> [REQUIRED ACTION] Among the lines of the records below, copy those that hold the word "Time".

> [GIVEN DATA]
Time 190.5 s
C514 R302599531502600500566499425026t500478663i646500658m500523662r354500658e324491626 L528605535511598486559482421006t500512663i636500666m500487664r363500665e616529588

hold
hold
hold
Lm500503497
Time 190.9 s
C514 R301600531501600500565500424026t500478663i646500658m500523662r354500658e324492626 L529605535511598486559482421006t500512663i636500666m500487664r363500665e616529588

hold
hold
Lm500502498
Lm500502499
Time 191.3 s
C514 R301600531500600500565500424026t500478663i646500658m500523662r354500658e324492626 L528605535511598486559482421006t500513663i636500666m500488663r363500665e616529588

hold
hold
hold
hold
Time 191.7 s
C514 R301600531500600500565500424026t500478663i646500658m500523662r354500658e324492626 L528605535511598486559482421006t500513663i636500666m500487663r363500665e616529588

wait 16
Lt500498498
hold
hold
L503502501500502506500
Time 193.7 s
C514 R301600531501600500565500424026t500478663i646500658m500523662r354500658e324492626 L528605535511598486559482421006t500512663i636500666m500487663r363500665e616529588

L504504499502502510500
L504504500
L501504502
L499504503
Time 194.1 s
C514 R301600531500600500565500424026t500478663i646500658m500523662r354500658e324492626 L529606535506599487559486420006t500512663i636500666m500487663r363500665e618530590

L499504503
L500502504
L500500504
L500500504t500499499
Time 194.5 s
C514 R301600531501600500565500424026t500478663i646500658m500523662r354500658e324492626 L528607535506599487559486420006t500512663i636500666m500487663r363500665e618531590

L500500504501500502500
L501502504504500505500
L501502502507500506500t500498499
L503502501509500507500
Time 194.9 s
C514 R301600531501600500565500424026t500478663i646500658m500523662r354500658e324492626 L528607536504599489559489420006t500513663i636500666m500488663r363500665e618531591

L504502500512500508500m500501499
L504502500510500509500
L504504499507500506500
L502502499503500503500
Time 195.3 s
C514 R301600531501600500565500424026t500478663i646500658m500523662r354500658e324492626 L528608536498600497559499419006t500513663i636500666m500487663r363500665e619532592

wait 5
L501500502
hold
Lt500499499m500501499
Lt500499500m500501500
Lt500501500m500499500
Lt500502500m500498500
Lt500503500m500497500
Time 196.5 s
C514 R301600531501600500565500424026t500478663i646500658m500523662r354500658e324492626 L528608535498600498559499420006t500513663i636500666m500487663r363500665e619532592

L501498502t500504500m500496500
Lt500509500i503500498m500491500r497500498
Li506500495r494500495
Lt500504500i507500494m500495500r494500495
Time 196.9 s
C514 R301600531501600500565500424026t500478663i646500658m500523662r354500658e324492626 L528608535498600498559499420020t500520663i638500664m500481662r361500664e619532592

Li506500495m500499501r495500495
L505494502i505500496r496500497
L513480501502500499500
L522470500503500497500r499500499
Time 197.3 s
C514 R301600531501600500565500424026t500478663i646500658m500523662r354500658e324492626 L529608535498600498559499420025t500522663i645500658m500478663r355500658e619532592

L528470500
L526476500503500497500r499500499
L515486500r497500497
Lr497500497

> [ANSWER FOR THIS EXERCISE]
Time 190.5 s
Time 190.9 s
Time 191.3 s
Time 191.7 s
Time 193.7 s
Time 194.1 s
Time 194.5 s
Time 194.9 s
Time 195.3 s
Time 196.5 s
Time 196.9 s
Time 197.3 s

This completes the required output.